Chattanooga Police Chief Bobby Dodd said the issue of gangs has been cyclical.
"We had it in the 1980s. We've had in the '90s. We had it in the early 2000s," he said.
"It's all about money and all about selling drugs. Period. When the leader gets taken off the streets and goes away for life, that's a big deterrent. We've had several like that. ... The only thing that's new is the age of some of the people doing the shootings -- 14-, 15-, 16-year-olds are shooting up neighborhoods and shooting at each other."
Though police have been dealing with gangs, there's been too little conversation elsewhere in the community, some say.
Hamilton County Juvenile Court Judge Suzanne Bailey has worked in the justice system targeting youth for about 30 years. She attended a steering committee meeting last week focusing on gangs.
"I think most of us agree, we've not done, as a community, what we could have done. And that's blame for all of us. There's no one group to blame."
Now the city's trying again. But skepticism remains.
The city has hired two anti-gang coordinators, an assistant district attorney and a retired minister, and vowed to use a federal program that has tackled gang issues successfully in other cities.
Some in the community think it's pretty much a new verse of the same old tune. Others, though, are hopeful the new plans will be more than words that linger on the lips of politicians and community leaders, but later die.
Politicians such as Mayor Ron Littlefield and Hamilton County Commissioner Greg Beck tout programs they've implemented to address the gang problem. Some programs succeeded at first, but died when community involvement and funding dried up.
And the problem is worse than ever.
Last year, two-thirds of the 25 killings in Chattanooga were blamed on gangs. That's up from 30 percent, or six of 20 homicides, reported in 2008.
City Councilman Russell Gilbert, who represents an area that includes Bonny Oaks Drive, Kings Point and part of Brainerd, recognizes a failure to adequately address the gang presence.
"If it were addressed years ago, we wouldn't have this problem now. But it's here now, so you have to address it," he said.
Reece said that outside of programs for jobs or education, increased police presence or stronger sentences for gang crimes, change must begin with residents.
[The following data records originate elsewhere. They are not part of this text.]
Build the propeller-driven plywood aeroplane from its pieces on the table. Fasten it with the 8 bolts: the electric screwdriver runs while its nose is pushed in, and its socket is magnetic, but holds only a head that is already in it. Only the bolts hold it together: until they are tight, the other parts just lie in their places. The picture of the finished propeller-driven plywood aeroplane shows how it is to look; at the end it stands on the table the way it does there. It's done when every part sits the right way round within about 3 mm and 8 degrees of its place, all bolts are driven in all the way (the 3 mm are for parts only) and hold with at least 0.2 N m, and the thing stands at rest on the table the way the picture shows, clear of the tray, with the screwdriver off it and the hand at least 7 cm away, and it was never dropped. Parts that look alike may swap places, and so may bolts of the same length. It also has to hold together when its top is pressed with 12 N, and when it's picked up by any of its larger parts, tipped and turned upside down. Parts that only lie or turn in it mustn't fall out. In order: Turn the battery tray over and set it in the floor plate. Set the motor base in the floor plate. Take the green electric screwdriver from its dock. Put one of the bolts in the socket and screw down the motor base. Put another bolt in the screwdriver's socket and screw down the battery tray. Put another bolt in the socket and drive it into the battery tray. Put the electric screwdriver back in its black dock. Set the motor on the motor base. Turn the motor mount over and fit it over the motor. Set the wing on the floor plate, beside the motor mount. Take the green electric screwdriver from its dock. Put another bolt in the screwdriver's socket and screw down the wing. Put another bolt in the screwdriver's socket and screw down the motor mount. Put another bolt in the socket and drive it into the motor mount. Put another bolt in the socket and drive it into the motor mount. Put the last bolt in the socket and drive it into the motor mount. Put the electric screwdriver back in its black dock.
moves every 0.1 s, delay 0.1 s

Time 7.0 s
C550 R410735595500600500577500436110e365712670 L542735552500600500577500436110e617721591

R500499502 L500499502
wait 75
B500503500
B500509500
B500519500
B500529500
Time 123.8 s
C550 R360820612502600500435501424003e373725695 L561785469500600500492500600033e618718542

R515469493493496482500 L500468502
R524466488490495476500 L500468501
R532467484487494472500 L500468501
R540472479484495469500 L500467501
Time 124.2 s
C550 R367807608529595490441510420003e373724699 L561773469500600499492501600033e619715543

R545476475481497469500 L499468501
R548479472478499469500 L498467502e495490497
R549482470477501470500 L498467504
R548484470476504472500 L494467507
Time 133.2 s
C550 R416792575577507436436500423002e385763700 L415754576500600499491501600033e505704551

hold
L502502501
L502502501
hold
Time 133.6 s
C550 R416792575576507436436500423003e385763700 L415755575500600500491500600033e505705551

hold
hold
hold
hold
"A lot of people want to dog the police department and judges, but they don't want to look in the mirror," he said. "Nothing is going to change in the city unless they step up to the plate. They all know who the drug dealers are. They all know who the gang members are."
PAST EFFORTS
In 2006, Littlefield's office endorsed Stop the Madness, a Christian nonprofit focusing on youth, after two shootings in one week. The city gave Stop the Madness $100,000 in each of two years, but then stopped the funding.
Program coordinator Ternae Jordan, who is also the pastor at Mount Canaan Baptist Church, said the organization does not promote itself as focusing on gangs.
"But we're still touching the lives of kids through enrichment programs and outreach. We don't have a gang program. We have a youth program. I struggle with giving kids credit for being in a gang. I think we have a youth problem. It criminalizes kids."
Littlefield touted Stop the Madness after a high-profile gang shooting.
Adrian Patton, 26, was shot and killed as he drove through the Emma Wheeler public housing complex. A couple of days later Jermaine Southers, 24, was shot and killed at East Lake Courts in retaliation for Patton's death.DISCLAIMER:Text may be subject to copyright.This blog does not claim copyright to any such text. Copyright remains with the original copyright holder.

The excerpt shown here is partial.